Le monde a toujours besoin d’un trio de rock solide. C’est aussi ce que pensaient Kelly et Richard Jones (pas des frères) au début des années 1990. Avec le batteur Stuart Cable, ils ont créé un groupe portant le nom de tous leurs héros musicaux chez eux à Cwmaman – oui, c’est au Pays de Galles. The Tragic Love Company = The Tragically Hip + Mother Love Bone + Bad Company. Il aurait aussi pu s’appeler The Who Faces, car c’est le rock britannique qui les passionne et qui les résume le mieux. Après avoir changé leur nom en Stereophonics – en remerciant la marque du tourne-disque du père de Stuart – tout va très vite pour le trio.
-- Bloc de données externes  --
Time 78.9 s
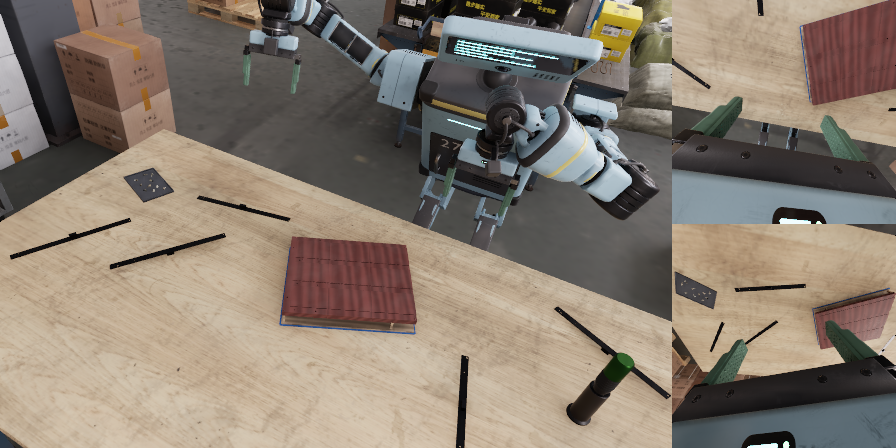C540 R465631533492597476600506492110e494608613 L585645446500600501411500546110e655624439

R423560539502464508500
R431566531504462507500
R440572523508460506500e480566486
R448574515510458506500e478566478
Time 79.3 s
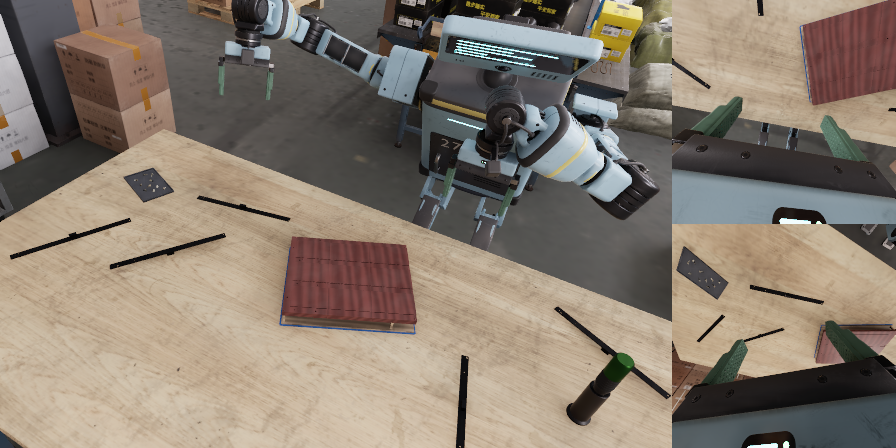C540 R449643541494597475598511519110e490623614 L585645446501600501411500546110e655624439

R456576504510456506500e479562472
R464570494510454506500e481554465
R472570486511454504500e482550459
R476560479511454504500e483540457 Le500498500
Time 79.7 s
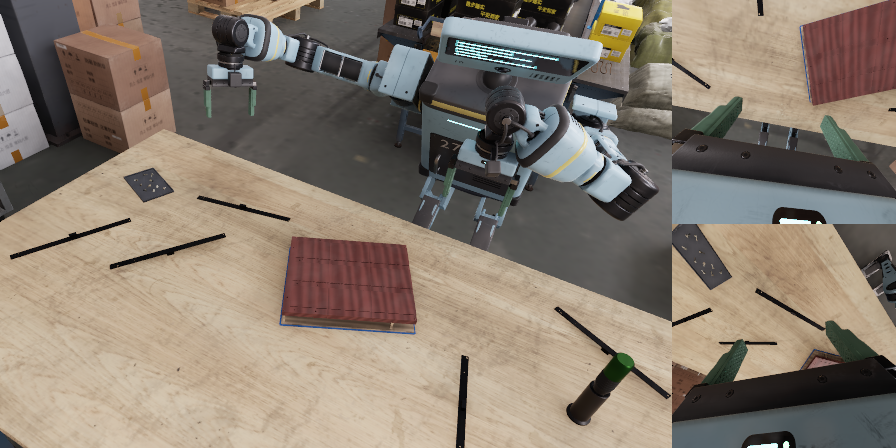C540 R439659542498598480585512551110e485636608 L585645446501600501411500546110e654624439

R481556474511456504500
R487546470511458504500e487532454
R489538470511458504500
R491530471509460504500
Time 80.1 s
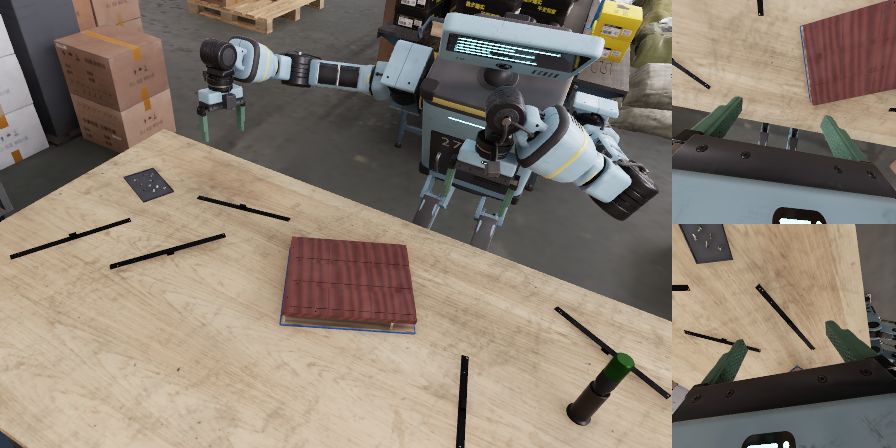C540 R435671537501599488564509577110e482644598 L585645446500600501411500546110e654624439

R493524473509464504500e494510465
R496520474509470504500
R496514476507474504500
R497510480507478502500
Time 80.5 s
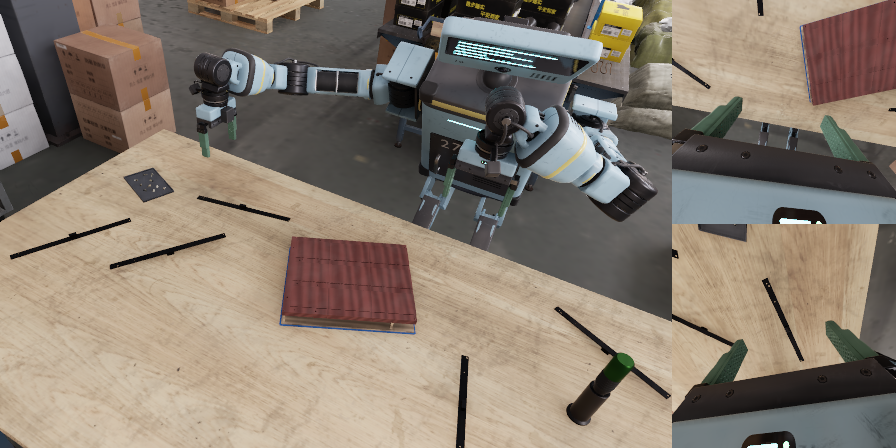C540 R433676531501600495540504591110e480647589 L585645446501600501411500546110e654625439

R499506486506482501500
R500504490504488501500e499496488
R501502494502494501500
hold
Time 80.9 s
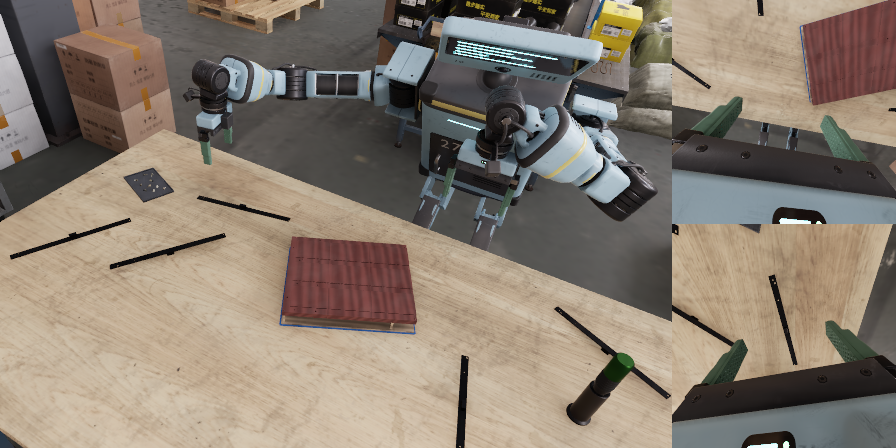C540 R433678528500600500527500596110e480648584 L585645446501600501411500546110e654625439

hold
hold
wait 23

Leur premier album, « Word Gets Around » (1997), arrive d’emblée en 6e position dans les hit-parades britanniques. Le succès se maintient dans leur pays d’origine. Sur sept albums sortis, cinq ont atteint la première place des hit-parades. En jouant énormément, ils ont pu planter leur drapeau dans un nombre croissant de pays. Ils bénéficient de l’appui d’une source miraculeuse et intarissable. Tous les deux ou trois ans, le groupe – désormais sans Stuart Cable et avec trois nouveaux membres – sort un tube mondial (pensez à « Have A Nice Day » ou « Dakota »). Le dernier est le plus beau.
« Innocent » a tranquillement dépassé tous les petits jeunes belges pour s’installer en première position à l’émission « De Afrekening ». Qui a parlé de vieux croulants ?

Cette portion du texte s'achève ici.